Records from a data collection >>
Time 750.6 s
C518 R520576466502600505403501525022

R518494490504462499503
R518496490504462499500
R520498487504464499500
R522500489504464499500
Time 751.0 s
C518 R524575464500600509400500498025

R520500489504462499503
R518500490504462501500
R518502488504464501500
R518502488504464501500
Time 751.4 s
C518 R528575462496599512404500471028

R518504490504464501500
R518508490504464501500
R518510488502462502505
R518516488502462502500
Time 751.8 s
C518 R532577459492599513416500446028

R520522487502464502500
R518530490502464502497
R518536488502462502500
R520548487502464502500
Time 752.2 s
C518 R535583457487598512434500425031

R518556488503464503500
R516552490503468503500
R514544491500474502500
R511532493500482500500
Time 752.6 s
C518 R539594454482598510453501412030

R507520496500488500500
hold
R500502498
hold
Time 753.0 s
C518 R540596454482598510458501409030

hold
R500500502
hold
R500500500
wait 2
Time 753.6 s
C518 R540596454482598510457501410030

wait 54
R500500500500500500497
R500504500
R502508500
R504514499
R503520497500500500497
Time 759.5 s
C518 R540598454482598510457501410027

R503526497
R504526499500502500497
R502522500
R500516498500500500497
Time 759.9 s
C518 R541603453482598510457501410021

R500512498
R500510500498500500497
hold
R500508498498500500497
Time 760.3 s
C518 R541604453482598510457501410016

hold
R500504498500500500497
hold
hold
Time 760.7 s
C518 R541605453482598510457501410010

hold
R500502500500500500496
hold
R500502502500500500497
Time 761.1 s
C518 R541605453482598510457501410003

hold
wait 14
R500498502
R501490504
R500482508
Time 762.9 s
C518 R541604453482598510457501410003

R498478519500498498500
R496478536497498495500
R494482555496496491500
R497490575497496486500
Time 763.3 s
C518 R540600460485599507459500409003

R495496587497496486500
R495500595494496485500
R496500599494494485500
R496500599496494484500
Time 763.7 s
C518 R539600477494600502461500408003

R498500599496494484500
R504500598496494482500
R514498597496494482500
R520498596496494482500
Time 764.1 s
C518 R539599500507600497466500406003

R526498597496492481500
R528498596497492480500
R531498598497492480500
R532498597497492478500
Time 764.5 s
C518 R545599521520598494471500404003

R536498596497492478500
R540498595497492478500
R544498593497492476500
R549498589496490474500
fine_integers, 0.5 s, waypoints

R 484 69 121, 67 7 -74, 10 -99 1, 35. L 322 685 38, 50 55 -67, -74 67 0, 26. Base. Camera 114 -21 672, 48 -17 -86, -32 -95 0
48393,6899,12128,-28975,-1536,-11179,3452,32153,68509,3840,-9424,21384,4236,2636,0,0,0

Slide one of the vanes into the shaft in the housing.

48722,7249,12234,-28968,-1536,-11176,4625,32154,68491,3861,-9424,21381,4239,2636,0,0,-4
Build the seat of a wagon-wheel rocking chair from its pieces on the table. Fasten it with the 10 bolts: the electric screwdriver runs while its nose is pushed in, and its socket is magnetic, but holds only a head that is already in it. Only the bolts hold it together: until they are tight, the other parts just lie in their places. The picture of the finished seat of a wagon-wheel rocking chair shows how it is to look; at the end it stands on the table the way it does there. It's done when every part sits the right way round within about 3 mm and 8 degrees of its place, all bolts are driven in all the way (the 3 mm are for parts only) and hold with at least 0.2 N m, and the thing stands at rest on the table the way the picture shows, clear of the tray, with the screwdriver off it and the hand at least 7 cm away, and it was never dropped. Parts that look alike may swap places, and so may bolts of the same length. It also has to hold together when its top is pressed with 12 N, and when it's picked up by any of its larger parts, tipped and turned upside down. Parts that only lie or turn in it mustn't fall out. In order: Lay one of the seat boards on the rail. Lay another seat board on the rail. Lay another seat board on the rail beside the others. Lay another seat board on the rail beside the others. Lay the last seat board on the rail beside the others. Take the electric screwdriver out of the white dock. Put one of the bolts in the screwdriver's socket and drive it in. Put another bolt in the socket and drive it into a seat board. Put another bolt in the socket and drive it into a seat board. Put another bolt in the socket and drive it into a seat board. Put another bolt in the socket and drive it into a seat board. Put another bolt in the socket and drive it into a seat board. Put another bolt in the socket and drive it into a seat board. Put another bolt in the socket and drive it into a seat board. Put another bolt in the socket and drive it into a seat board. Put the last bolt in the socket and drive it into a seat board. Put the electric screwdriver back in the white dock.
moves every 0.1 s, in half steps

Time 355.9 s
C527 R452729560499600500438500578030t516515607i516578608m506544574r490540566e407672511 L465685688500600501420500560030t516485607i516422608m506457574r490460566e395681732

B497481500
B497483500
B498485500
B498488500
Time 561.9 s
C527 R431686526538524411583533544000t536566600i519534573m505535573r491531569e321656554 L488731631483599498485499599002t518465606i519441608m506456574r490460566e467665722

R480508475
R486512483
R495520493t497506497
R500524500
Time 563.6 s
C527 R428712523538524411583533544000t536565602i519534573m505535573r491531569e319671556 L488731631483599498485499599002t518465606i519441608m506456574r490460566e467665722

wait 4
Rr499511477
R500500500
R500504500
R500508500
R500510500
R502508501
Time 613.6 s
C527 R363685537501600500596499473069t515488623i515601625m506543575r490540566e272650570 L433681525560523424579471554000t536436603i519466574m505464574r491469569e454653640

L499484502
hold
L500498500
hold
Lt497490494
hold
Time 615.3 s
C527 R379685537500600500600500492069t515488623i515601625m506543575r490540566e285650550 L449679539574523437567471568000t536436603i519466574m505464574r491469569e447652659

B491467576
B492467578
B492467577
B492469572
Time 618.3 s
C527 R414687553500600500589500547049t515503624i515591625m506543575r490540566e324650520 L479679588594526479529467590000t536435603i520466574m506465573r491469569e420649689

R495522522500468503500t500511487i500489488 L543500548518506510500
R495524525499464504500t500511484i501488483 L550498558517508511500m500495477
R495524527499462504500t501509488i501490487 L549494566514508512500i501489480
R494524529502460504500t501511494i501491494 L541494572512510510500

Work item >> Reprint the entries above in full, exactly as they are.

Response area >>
Time 750.6 s
C518 R520576466502600505403501525022

R518494490504462499503
R518496490504462499500
R520498487504464499500
R522500489504464499500
Time 751.0 s
C518 R524575464500600509400500498025

R520500489504462499503
R518500490504462501500
R518502488504464501500
R518502488504464501500
Time 751.4 s
C518 R528575462496599512404500471028

R518504490504464501500
R518508490504464501500
R518510488502462502505
R518516488502462502500
Time 751.8 s
C518 R532577459492599513416500446028

R520522487502464502500
R518530490502464502497
R518536488502462502500
R520548487502464502500
Time 752.2 s
C518 R535583457487598512434500425031

R518556488503464503500
R516552490503468503500
R514544491500474502500
R511532493500482500500
Time 752.6 s
C518 R539594454482598510453501412030

R507520496500488500500
hold
R500502498
hold
Time 753.0 s
C518 R540596454482598510458501409030

hold
R500500502
hold
R500500500
wait 2
Time 753.6 s
C518 R540596454482598510457501410030

wait 54
R500500500500500500497
R500504500
R502508500
R504514499
R503520497500500500497
Time 759.5 s
C518 R540598454482598510457501410027

R503526497
R504526499500502500497
R502522500
R500516498500500500497
Time 759.9 s
C518 R541603453482598510457501410021

R500512498
R500510500498500500497
hold
R500508498498500500497
Time 760.3 s
C518 R541604453482598510457501410016

hold
R500504498500500500497
hold
hold
Time 760.7 s
C518 R541605453482598510457501410010

hold
R500502500500500500496
hold
R500502502500500500497
Time 761.1 s
C518 R541605453482598510457501410003

hold
wait 14
R500498502
R501490504
R500482508
Time 762.9 s
C518 R541604453482598510457501410003

R498478519500498498500
R496478536497498495500
R494482555496496491500
R497490575497496486500
Time 763.3 s
C518 R540600460485599507459500409003

R495496587497496486500
R495500595494496485500
R496500599494494485500
R496500599496494484500
Time 763.7 s
C518 R539600477494600502461500408003

R498500599496494484500
R504500598496494482500
R514498597496494482500
R520498596496494482500
Time 764.1 s
C518 R539599500507600497466500406003

R526498597496492481500
R528498596497492480500
R531498598497492480500
R532498597497492478500
Time 764.5 s
C518 R545599521520598494471500404003

R536498596497492478500
R540498595497492478500
R544498593497492476500
R549498589496490474500
fine_integers, 0.5 s, waypoints

R 484 69 121, 67 7 -74, 10 -99 1, 35. L 322 685 38, 50 55 -67, -74 67 0, 26. Base. Camera 114 -21 672, 48 -17 -86, -32 -95 0
48393,6899,12128,-28975,-1536,-11179,3452,32153,68509,3840,-9424,21384,4236,2636,0,0,0

Slide one of the vanes into the shaft in the housing.

48722,7249,12234,-28968,-1536,-11176,4625,32154,68491,3861,-9424,21381,4239,2636,0,0,-4
Build the seat of a wagon-wheel rocking chair from its pieces on the table. Fasten it with the 10 bolts: the electric screwdriver runs while its nose is pushed in, and its socket is magnetic, but holds only a head that is already in it. Only the bolts hold it together: until they are tight, the other parts just lie in their places. The picture of the finished seat of a wagon-wheel rocking chair shows how it is to look; at the end it stands on the table the way it does there. It's done when every part sits the right way round within about 3 mm and 8 degrees of its place, all bolts are driven in all the way (the 3 mm are for parts only) and hold with at least 0.2 N m, and the thing stands at rest on the table the way the picture shows, clear of the tray, with the screwdriver off it and the hand at least 7 cm away, and it was never dropped. Parts that look alike may swap places, and so may bolts of the same length. It also has to hold together when its top is pressed with 12 N, and when it's picked up by any of its larger parts, tipped and turned upside down. Parts that only lie or turn in it mustn't fall out. In order: Lay one of the seat boards on the rail. Lay another seat board on the rail. Lay another seat board on the rail beside the others. Lay another seat board on the rail beside the others. Lay the last seat board on the rail beside the others. Take the electric screwdriver out of the white dock. Put one of the bolts in the screwdriver's socket and drive it in. Put another bolt in the socket and drive it into a seat board. Put another bolt in the socket and drive it into a seat board. Put another bolt in the socket and drive it into a seat board. Put another bolt in the socket and drive it into a seat board. Put another bolt in the socket and drive it into a seat board. Put another bolt in the socket and drive it into a seat board. Put another bolt in the socket and drive it into a seat board. Put another bolt in the socket and drive it into a seat board. Put the last bolt in the socket and drive it into a seat board. Put the electric screwdriver back in the white dock.
moves every 0.1 s, in half steps

Time 355.9 s
C527 R452729560499600500438500578030t516515607i516578608m506544574r490540566e407672511 L465685688500600501420500560030t516485607i516422608m506457574r490460566e395681732

B497481500
B497483500
B498485500
B498488500
Time 561.9 s
C527 R431686526538524411583533544000t536566600i519534573m505535573r491531569e321656554 L488731631483599498485499599002t518465606i519441608m506456574r490460566e467665722

R480508475
R486512483
R495520493t497506497
R500524500
Time 563.6 s
C527 R428712523538524411583533544000t536565602i519534573m505535573r491531569e319671556 L488731631483599498485499599002t518465606i519441608m506456574r490460566e467665722

wait 4
Rr499511477
R500500500
R500504500
R500508500
R500510500
R502508501
Time 613.6 s
C527 R363685537501600500596499473069t515488623i515601625m506543575r490540566e272650570 L433681525560523424579471554000t536436603i519466574m505464574r491469569e454653640

L499484502
hold
L500498500
hold
Lt497490494
hold
Time 615.3 s
C527 R379685537500600500600500492069t515488623i515601625m506543575r490540566e285650550 L449679539574523437567471568000t536436603i519466574m505464574r491469569e447652659

B491467576
B492467578
B492467577
B492469572
Time 618.3 s
C527 R414687553500600500589500547049t515503624i515591625m506543575r490540566e324650520 L479679588594526479529467590000t536435603i520466574m506465573r491469569e420649689

R495522522500468503500t500511487i500489488 L543500548518506510500
R495524525499464504500t500511484i501488483 L550498558517508511500m500495477
R495524527499462504500t501509488i501490487 L549494566514508512500i501489480
R494524529502460504500t501511494i501491494 L541494572512510510500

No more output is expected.